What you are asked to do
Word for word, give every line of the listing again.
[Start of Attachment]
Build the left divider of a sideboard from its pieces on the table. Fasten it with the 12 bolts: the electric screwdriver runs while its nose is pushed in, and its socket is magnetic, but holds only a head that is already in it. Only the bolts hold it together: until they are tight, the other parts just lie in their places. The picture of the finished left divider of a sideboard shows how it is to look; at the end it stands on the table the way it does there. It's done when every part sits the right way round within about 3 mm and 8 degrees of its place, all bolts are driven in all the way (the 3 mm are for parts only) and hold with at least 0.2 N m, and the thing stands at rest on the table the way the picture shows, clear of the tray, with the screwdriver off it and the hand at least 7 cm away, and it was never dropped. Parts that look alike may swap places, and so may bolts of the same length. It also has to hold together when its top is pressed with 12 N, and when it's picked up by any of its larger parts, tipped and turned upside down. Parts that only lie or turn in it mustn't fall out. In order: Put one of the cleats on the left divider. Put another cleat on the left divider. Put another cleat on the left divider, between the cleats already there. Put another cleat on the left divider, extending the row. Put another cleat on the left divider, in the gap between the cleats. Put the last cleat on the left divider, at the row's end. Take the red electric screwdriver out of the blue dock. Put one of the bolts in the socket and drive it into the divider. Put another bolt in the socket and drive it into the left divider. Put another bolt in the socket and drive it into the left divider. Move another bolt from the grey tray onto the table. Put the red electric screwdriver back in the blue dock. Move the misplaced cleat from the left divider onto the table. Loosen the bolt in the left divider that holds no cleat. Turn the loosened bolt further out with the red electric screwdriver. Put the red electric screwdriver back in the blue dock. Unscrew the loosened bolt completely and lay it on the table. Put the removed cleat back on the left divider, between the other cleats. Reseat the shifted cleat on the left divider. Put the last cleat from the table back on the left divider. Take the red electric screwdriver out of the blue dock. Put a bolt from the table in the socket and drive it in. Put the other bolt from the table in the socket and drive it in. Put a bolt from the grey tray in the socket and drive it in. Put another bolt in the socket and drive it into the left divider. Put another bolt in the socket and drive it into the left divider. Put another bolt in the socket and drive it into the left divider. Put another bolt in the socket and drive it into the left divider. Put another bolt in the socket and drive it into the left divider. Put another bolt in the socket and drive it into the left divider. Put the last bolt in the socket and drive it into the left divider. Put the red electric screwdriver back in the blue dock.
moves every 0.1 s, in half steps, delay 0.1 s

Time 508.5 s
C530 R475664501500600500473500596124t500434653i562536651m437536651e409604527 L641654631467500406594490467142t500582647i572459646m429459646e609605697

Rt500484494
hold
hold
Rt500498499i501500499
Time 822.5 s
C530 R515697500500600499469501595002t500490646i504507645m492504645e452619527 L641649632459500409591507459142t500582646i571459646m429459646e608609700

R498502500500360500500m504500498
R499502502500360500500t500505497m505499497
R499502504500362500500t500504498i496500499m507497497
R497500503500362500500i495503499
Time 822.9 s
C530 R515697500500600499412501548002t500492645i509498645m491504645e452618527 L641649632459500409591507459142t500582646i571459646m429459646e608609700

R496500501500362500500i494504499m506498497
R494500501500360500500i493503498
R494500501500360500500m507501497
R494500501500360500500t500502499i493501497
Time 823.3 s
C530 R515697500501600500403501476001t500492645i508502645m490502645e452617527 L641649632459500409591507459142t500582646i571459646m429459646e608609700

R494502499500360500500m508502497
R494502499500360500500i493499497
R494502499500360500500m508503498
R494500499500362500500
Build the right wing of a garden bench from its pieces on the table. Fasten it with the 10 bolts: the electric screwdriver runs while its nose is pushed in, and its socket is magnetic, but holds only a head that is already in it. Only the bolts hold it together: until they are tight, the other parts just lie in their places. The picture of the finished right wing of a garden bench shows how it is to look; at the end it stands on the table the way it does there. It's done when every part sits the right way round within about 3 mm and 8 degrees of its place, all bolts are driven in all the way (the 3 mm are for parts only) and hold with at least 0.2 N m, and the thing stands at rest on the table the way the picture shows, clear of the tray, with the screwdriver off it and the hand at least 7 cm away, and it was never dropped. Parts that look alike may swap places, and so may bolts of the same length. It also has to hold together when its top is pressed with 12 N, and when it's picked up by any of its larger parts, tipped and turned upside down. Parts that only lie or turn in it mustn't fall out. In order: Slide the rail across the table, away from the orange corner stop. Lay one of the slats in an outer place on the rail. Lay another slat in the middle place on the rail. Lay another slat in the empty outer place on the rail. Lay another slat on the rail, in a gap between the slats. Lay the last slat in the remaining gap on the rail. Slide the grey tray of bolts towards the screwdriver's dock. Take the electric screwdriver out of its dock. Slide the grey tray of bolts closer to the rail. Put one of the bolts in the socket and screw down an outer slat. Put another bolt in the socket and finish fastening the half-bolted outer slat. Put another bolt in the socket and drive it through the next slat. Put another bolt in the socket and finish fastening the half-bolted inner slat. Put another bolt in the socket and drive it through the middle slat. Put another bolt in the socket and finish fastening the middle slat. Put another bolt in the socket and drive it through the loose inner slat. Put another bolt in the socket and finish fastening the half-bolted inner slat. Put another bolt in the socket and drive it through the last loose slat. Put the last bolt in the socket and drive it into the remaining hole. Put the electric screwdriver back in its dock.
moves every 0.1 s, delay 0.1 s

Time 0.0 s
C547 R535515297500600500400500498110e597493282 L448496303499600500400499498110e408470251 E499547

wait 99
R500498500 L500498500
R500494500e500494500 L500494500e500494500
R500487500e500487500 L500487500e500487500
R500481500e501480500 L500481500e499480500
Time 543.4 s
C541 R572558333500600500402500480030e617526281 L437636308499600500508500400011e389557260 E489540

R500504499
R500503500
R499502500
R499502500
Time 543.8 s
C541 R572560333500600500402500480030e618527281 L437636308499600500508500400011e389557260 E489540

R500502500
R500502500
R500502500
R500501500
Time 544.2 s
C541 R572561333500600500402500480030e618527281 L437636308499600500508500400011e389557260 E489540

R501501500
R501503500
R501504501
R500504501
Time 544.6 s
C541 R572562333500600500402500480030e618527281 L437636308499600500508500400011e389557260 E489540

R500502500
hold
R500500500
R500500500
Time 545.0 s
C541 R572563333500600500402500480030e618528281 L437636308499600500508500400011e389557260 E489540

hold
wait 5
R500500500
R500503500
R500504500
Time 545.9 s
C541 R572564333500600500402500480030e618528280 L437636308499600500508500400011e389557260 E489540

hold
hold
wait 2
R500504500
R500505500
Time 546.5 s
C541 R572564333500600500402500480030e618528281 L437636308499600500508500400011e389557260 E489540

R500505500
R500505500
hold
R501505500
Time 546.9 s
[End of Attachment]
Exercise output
Build the left divider of a sideboard from its pieces on the table. Fasten it with the 12 bolts: the electric screwdriver runs while its nose is pushed in, and its socket is magnetic, but holds only a head that is already in it. Only the bolts hold it together: until they are tight, the other parts just lie in their places. The picture of the finished left divider of a sideboard shows how it is to look; at the end it stands on the table the way it does there. It's done when every part sits the right way round within about 3 mm and 8 degrees of its place, all bolts are driven in all the way (the 3 mm are for parts only) and hold with at least 0.2 N m, and the thing stands at rest on the table the way the picture shows, clear of the tray, with the screwdriver off it and the hand at least 7 cm away, and it was never dropped. Parts that look alike may swap places, and so may bolts of the same length. It also has to hold together when its top is pressed with 12 N, and when it's picked up by any of its larger parts, tipped and turned upside down. Parts that only lie or turn in it mustn't fall out. In order: Put one of the cleats on the left divider. Put another cleat on the left divider. Put another cleat on the left divider, between the cleats already there. Put another cleat on the left divider, extending the row. Put another cleat on the left divider, in the gap between the cleats. Put the last cleat on the left divider, at the row's end. Take the red electric screwdriver out of the blue dock. Put one of the bolts in the socket and drive it into the divider. Put another bolt in the socket and drive it into the left divider. Put another bolt in the socket and drive it into the left divider. Move another bolt from the grey tray onto the table. Put the red electric screwdriver back in the blue dock. Move the misplaced cleat from the left divider onto the table. Loosen the bolt in the left divider that holds no cleat. Turn the loosened bolt further out with the red electric screwdriver. Put the red electric screwdriver back in the blue dock. Unscrew the loosened bolt completely and lay it on the table. Put the removed cleat back on the left divider, between the other cleats. Reseat the shifted cleat on the left divider. Put the last cleat from the table back on the left divider. Take the red electric screwdriver out of the blue dock. Put a bolt from the table in the socket and drive it in. Put the other bolt from the table in the socket and drive it in. Put a bolt from the grey tray in the socket and drive it in. Put another bolt in the socket and drive it into the left divider. Put another bolt in the socket and drive it into the left divider. Put another bolt in the socket and drive it into the left divider. Put another bolt in the socket and drive it into the left divider. Put another bolt in the socket and drive it into the left divider. Put another bolt in the socket and drive it into the left divider. Put the last bolt in the socket and drive it into the left divider. Put the red electric screwdriver back in the blue dock.
moves every 0.1 s, in half steps, delay 0.1 s

Time 508.5 s
C530 R475664501500600500473500596124t500434653i562536651m437536651e409604527 L641654631467500406594490467142t500582647i572459646m429459646e609605697

Rt500484494
hold
hold
Rt500498499i501500499
Time 822.5 s
C530 R515697500500600499469501595002t500490646i504507645m492504645e452619527 L641649632459500409591507459142t500582646i571459646m429459646e608609700

R498502500500360500500m504500498
R499502502500360500500t500505497m505499497
R499502504500362500500t500504498i496500499m507497497
R497500503500362500500i495503499
Time 822.9 s
C530 R515697500500600499412501548002t500492645i509498645m491504645e452618527 L641649632459500409591507459142t500582646i571459646m429459646e608609700

R496500501500362500500i494504499m506498497
R494500501500360500500i493503498
R494500501500360500500m507501497
R494500501500360500500t500502499i493501497
Time 823.3 s
C530 R515697500501600500403501476001t500492645i508502645m490502645e452617527 L641649632459500409591507459142t500582646i571459646m429459646e608609700

R494502499500360500500m508502497
R494502499500360500500i493499497
R494502499500360500500m508503498
R494500499500362500500
Build the right wing of a garden bench from its pieces on the table. Fasten it with the 10 bolts: the electric screwdriver runs while its nose is pushed in, and its socket is magnetic, but holds only a head that is already in it. Only the bolts hold it together: until they are tight, the other parts just lie in their places. The picture of the finished right wing of a garden bench shows how it is to look; at the end it stands on the table the way it does there. It's done when every part sits the right way round within about 3 mm and 8 degrees of its place, all bolts are driven in all the way (the 3 mm are for parts only) and hold with at least 0.2 N m, and the thing stands at rest on the table the way the picture shows, clear of the tray, with the screwdriver off it and the hand at least 7 cm away, and it was never dropped. Parts that look alike may swap places, and so may bolts of the same length. It also has to hold together when its top is pressed with 12 N, and when it's picked up by any of its larger parts, tipped and turned upside down. Parts that only lie or turn in it mustn't fall out. In order: Slide the rail across the table, away from the orange corner stop. Lay one of the slats in an outer place on the rail. Lay another slat in the middle place on the rail. Lay another slat in the empty outer place on the rail. Lay another slat on the rail, in a gap between the slats. Lay the last slat in the remaining gap on the rail. Slide the grey tray of bolts towards the screwdriver's dock. Take the electric screwdriver out of its dock. Slide the grey tray of bolts closer to the rail. Put one of the bolts in the socket and screw down an outer slat. Put another bolt in the socket and finish fastening the half-bolted outer slat. Put another bolt in the socket and drive it through the next slat. Put another bolt in the socket and finish fastening the half-bolted inner slat. Put another bolt in the socket and drive it through the middle slat. Put another bolt in the socket and finish fastening the middle slat. Put another bolt in the socket and drive it through the loose inner slat. Put another bolt in the socket and finish fastening the half-bolted inner slat. Put another bolt in the socket and drive it through the last loose slat. Put the last bolt in the socket and drive it into the remaining hole. Put the electric screwdriver back in its dock.
moves every 0.1 s, delay 0.1 s

Time 0.0 s
C547 R535515297500600500400500498110e597493282 L448496303499600500400499498110e408470251 E499547

wait 99
R500498500 L500498500
R500494500e500494500 L500494500e500494500
R500487500e500487500 L500487500e500487500
R500481500e501480500 L500481500e499480500
Time 543.4 s
C541 R572558333500600500402500480030e617526281 L437636308499600500508500400011e389557260 E489540

R500504499
R500503500
R499502500
R499502500
Time 543.8 s
C541 R572560333500600500402500480030e618527281 L437636308499600500508500400011e389557260 E489540

R500502500
R500502500
R500502500
R500501500
Time 544.2 s
C541 R572561333500600500402500480030e618527281 L437636308499600500508500400011e389557260 E489540

R501501500
R501503500
R501504501
R500504501
Time 544.6 s
C541 R572562333500600500402500480030e618527281 L437636308499600500508500400011e389557260 E489540

R500502500
hold
R500500500
R500500500
Time 545.0 s
C541 R572563333500600500402500480030e618528281 L437636308499600500508500400011e389557260 E489540

hold
wait 5
R500500500
R500503500
R500504500
Time 545.9 s
C541 R572564333500600500402500480030e618528280 L437636308499600500508500400011e389557260 E489540

hold
hold
wait 2
R500504500
R500505500
Time 546.5 s
C541 R572564333500600500402500480030e618528281 L437636308499600500508500400011e389557260 E489540

R500505500
R500505500
hold
R501505500
Time 546.9 s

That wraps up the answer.